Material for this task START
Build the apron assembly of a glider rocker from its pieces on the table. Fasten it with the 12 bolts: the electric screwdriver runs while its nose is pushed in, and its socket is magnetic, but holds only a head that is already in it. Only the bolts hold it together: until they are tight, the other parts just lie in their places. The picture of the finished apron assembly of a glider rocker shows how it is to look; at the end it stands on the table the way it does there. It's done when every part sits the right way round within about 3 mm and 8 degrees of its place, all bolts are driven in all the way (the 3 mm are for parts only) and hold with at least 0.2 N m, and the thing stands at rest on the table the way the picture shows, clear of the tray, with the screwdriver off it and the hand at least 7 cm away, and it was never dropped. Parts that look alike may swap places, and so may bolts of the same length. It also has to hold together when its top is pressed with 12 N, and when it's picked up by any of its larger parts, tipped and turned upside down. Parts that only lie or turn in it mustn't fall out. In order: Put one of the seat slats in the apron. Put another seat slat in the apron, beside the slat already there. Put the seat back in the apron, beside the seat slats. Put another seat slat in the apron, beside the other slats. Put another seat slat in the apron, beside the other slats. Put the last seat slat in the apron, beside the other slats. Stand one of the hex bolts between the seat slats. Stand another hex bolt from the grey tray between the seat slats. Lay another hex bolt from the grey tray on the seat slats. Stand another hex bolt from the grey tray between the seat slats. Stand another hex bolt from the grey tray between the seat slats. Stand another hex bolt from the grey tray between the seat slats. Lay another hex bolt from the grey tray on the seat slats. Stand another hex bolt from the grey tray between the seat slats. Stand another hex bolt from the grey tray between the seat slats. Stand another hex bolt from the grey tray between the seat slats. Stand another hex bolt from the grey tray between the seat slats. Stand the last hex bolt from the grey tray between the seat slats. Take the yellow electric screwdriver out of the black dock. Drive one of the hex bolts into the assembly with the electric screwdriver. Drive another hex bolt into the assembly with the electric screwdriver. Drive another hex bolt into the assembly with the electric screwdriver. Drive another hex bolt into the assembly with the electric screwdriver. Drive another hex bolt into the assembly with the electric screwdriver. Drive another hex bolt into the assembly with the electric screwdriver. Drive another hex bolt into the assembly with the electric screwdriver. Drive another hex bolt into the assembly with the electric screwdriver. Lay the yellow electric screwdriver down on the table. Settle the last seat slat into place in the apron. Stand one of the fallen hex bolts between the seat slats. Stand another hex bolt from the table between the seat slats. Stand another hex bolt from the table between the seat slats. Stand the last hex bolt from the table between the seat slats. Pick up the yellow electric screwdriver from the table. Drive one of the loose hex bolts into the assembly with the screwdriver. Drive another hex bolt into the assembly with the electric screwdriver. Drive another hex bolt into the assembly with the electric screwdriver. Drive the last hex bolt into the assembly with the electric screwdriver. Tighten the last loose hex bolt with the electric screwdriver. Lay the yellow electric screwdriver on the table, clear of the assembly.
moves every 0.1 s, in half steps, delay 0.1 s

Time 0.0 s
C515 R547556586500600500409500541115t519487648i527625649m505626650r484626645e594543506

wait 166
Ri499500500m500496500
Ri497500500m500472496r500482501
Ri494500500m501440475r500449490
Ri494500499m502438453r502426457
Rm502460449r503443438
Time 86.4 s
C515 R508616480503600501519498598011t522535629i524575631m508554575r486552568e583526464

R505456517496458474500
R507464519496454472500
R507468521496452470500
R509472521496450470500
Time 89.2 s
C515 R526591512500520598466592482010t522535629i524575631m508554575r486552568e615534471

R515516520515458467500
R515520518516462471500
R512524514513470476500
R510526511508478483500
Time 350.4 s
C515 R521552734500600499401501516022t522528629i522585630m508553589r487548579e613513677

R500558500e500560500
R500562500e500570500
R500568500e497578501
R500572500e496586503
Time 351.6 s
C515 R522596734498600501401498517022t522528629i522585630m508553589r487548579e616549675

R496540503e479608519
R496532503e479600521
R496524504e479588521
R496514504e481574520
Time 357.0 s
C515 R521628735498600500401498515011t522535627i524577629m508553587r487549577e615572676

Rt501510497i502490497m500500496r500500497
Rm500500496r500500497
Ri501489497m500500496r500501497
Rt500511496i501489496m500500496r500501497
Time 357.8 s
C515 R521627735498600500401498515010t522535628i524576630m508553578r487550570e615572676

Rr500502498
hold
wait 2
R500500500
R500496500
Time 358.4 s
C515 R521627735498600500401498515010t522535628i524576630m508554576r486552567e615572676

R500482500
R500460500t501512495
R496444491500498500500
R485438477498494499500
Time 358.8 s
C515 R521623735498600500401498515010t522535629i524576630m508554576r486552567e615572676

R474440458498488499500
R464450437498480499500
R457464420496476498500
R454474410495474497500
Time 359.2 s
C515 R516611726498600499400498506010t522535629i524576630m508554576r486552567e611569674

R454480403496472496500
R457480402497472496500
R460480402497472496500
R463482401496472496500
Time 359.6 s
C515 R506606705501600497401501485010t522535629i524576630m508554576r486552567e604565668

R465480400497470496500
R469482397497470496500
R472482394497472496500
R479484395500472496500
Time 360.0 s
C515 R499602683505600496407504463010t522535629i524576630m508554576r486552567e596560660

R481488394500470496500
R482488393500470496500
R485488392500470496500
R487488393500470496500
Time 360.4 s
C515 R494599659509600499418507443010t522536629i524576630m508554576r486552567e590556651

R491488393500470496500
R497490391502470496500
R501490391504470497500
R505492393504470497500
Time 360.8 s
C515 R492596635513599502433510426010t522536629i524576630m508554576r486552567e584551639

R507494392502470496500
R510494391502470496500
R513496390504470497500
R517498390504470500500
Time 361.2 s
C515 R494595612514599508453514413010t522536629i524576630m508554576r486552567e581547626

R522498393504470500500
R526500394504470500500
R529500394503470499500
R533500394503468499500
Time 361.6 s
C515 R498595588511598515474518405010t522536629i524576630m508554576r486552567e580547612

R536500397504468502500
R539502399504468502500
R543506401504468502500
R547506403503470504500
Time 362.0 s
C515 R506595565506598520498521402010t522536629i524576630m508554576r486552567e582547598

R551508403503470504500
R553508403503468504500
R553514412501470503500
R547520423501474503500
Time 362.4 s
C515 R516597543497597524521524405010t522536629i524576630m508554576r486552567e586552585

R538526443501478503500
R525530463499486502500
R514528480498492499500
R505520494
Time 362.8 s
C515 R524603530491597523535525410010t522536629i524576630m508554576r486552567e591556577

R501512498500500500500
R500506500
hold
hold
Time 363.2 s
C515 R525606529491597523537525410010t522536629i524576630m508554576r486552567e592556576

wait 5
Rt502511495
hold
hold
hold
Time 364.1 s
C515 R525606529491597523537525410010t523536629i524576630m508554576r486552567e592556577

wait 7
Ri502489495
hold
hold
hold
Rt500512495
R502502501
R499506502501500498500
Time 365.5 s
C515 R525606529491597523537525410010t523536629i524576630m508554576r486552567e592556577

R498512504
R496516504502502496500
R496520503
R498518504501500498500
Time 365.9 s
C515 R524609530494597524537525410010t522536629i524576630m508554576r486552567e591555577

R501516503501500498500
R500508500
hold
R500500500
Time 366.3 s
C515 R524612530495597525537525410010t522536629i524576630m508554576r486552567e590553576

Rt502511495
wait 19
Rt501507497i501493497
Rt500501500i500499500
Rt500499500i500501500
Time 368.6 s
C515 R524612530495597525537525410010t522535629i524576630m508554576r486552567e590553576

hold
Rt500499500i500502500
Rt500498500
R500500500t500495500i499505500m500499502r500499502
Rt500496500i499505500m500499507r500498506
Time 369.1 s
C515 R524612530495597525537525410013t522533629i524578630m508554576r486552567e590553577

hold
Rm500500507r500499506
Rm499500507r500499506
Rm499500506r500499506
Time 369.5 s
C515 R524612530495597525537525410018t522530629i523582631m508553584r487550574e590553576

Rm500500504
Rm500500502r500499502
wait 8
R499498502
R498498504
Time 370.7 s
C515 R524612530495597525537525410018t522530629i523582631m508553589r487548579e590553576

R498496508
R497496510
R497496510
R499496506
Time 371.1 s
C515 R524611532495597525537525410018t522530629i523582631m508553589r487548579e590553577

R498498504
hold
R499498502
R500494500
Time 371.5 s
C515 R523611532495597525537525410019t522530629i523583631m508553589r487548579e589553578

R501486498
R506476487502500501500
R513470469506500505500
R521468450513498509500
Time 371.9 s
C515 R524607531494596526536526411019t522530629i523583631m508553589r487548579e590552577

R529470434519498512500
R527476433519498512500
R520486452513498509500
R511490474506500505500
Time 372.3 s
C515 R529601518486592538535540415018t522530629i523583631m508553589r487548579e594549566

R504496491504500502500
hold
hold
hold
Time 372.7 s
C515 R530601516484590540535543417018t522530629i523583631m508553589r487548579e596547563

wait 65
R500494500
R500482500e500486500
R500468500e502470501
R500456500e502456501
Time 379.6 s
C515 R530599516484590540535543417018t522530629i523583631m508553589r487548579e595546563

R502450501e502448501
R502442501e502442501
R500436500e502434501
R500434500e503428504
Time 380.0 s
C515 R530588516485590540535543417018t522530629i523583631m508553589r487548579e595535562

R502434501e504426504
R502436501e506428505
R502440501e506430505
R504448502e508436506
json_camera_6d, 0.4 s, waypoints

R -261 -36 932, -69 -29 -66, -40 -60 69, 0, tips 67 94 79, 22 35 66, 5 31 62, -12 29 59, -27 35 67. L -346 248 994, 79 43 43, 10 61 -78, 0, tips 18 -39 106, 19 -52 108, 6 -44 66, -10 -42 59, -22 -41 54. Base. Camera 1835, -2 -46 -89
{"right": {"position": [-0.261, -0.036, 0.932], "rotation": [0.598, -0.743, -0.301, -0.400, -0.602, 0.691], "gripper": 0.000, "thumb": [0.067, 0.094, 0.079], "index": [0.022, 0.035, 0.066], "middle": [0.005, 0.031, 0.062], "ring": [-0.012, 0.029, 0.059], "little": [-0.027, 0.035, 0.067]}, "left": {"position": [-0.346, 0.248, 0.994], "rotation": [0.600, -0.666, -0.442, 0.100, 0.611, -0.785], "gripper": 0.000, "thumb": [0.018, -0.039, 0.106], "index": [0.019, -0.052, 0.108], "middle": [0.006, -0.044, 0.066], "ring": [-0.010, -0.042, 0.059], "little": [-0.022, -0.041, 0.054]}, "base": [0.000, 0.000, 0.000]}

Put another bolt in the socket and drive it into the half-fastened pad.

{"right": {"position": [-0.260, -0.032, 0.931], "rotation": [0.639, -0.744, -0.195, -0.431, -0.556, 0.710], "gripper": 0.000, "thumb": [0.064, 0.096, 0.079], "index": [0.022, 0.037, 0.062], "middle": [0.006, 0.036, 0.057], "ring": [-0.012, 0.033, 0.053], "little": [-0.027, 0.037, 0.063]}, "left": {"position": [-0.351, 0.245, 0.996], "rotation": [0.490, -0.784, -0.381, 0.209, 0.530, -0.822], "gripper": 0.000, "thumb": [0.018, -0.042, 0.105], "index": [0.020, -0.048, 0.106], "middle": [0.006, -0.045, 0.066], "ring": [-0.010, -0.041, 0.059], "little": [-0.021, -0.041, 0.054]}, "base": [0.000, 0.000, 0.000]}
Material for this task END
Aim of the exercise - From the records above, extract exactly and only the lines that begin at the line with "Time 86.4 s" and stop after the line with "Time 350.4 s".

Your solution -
Time 86.4 s
C515 R508616480503600501519498598011t522535629i524575631m508554575r486552568e583526464

R505456517496458474500
R507464519496454472500
R507468521496452470500
R509472521496450470500
Time 89.2 s
C515 R526591512500520598466592482010t522535629i524575631m508554575r486552568e615534471

R515516520515458467500
R515520518516462471500
R512524514513470476500
R510526511508478483500
Time 350.4 s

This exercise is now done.